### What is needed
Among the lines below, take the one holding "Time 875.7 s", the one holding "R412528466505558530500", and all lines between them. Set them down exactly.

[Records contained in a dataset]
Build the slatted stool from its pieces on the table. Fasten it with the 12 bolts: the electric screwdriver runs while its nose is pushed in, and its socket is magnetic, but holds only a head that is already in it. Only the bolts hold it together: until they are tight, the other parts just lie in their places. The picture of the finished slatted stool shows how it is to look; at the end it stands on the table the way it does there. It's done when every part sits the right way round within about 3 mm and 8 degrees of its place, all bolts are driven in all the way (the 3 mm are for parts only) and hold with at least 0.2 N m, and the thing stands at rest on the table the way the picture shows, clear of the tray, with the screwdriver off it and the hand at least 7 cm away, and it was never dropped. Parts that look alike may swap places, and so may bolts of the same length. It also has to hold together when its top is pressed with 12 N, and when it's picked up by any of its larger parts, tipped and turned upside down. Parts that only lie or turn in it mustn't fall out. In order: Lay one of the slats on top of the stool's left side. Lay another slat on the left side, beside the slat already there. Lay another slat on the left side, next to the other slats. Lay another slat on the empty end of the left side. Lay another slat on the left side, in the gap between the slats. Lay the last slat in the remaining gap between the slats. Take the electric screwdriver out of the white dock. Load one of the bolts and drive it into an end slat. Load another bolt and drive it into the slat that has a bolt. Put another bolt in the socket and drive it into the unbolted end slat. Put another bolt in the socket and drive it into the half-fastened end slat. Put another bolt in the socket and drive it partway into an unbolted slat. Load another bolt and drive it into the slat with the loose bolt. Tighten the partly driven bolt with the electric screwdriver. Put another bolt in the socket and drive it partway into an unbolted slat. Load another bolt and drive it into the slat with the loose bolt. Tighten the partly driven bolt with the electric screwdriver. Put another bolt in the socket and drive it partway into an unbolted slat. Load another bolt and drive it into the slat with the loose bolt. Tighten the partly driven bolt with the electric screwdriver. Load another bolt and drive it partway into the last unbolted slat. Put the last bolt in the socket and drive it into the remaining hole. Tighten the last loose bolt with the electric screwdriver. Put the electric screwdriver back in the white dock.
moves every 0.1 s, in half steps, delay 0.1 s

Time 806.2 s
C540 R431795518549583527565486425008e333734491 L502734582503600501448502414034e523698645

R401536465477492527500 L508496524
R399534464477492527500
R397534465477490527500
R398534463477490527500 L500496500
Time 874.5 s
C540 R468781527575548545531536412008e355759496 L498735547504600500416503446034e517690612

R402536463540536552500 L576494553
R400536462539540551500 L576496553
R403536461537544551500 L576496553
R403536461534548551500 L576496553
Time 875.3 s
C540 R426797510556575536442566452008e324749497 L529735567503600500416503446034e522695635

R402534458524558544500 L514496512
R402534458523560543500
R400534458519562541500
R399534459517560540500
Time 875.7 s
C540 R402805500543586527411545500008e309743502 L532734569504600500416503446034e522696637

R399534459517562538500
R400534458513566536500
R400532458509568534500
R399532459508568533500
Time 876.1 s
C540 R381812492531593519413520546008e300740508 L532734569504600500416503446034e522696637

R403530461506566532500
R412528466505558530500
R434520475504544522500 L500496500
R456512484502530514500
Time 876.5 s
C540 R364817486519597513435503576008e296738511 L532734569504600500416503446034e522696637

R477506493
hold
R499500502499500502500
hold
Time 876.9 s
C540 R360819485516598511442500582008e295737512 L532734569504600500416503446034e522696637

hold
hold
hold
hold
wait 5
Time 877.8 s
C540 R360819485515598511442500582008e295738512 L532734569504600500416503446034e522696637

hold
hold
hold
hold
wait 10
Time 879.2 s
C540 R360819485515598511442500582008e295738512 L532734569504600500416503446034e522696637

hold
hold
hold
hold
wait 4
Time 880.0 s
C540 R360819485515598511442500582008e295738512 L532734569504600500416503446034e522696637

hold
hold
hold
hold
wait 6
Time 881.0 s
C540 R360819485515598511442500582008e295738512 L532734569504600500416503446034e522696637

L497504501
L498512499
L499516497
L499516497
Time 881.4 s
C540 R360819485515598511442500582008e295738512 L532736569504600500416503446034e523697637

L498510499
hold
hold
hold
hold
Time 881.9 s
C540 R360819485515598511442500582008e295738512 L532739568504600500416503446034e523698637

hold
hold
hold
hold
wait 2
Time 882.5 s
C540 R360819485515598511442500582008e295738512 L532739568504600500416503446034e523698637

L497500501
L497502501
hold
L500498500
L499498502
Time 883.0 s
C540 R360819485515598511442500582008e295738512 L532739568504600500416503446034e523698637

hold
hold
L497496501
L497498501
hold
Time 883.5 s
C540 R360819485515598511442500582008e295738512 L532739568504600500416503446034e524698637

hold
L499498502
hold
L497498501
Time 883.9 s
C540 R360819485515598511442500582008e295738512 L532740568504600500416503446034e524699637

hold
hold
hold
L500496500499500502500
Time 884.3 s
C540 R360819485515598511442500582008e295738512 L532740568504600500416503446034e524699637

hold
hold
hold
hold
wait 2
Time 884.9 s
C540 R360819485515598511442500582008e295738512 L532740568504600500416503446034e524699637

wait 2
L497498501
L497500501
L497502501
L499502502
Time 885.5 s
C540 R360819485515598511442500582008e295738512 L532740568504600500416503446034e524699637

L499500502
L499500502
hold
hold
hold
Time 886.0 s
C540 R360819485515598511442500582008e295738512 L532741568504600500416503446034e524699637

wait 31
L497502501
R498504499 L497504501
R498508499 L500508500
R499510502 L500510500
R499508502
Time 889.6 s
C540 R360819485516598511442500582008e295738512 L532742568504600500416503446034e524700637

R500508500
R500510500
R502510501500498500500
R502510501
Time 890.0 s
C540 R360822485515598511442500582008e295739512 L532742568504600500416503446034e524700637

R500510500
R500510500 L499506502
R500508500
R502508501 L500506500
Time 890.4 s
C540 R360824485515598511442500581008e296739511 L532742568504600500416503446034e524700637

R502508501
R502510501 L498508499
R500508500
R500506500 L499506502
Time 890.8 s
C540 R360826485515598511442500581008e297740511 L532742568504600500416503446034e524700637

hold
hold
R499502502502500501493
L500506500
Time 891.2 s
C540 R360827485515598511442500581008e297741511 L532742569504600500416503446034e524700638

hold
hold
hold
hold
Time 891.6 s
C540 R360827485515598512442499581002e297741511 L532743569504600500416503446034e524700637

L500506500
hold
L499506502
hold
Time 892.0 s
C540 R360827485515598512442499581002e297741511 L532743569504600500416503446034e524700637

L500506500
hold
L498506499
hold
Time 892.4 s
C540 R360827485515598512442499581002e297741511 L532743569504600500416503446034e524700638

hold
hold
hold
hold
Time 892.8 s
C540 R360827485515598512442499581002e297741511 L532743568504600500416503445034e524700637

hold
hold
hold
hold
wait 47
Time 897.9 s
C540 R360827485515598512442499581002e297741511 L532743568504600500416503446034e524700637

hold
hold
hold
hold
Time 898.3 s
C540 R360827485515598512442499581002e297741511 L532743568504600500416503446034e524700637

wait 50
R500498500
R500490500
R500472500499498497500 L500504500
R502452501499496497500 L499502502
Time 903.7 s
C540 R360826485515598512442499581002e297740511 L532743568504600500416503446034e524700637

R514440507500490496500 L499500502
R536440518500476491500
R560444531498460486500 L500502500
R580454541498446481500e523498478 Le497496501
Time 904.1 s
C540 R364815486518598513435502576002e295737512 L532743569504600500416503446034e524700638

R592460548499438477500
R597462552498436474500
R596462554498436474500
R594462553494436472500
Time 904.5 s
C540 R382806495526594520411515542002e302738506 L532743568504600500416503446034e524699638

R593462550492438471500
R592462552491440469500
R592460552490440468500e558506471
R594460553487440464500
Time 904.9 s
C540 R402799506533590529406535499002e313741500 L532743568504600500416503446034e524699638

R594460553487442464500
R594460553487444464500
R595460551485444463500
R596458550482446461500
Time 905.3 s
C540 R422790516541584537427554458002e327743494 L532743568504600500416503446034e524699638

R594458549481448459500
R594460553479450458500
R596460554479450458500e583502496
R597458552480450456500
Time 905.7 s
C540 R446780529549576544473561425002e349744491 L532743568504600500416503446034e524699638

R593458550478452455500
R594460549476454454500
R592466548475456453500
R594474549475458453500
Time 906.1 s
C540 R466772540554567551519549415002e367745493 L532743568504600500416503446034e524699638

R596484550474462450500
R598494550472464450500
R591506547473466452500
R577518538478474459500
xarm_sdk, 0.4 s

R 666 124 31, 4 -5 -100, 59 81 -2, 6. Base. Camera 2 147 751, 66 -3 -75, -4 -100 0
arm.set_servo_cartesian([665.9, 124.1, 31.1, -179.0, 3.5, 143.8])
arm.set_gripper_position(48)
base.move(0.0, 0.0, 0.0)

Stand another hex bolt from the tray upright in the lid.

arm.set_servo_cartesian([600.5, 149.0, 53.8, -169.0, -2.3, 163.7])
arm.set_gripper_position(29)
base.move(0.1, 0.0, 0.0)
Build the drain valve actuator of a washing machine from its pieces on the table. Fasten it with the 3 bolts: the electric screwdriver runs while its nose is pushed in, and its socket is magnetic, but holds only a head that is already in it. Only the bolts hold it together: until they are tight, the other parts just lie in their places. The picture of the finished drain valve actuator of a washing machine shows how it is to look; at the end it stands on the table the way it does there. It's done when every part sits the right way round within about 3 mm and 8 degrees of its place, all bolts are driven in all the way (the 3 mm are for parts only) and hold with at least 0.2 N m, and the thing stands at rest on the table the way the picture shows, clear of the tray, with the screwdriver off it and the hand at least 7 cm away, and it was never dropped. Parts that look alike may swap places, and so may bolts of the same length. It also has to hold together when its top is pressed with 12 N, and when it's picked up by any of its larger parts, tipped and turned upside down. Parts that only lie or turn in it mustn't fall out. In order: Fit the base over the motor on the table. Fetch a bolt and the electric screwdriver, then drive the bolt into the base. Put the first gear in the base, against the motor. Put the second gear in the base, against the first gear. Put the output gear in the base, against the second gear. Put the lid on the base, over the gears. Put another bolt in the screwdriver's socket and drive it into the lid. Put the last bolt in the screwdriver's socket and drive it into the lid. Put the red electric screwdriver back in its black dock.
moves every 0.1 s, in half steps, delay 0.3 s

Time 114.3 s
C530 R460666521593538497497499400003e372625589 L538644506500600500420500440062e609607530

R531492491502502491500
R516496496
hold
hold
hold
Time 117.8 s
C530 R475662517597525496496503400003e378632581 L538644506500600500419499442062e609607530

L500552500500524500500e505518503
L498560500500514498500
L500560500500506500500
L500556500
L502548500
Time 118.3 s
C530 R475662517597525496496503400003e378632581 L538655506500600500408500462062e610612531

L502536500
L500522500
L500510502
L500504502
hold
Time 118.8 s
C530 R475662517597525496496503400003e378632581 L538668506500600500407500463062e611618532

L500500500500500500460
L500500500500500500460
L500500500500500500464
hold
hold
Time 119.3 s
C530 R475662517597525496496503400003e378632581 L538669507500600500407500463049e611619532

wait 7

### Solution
Time 875.7 s
C540 R402805500543586527411545500008e309743502 L532734569504600500416503446034e522696637

R399534459517562538500
R400534458513566536500
R400532458509568534500
R399532459508568533500
Time 876.1 s
C540 R381812492531593519413520546008e300740508 L532734569504600500416503446034e522696637

R403530461506566532500
R412528466505558530500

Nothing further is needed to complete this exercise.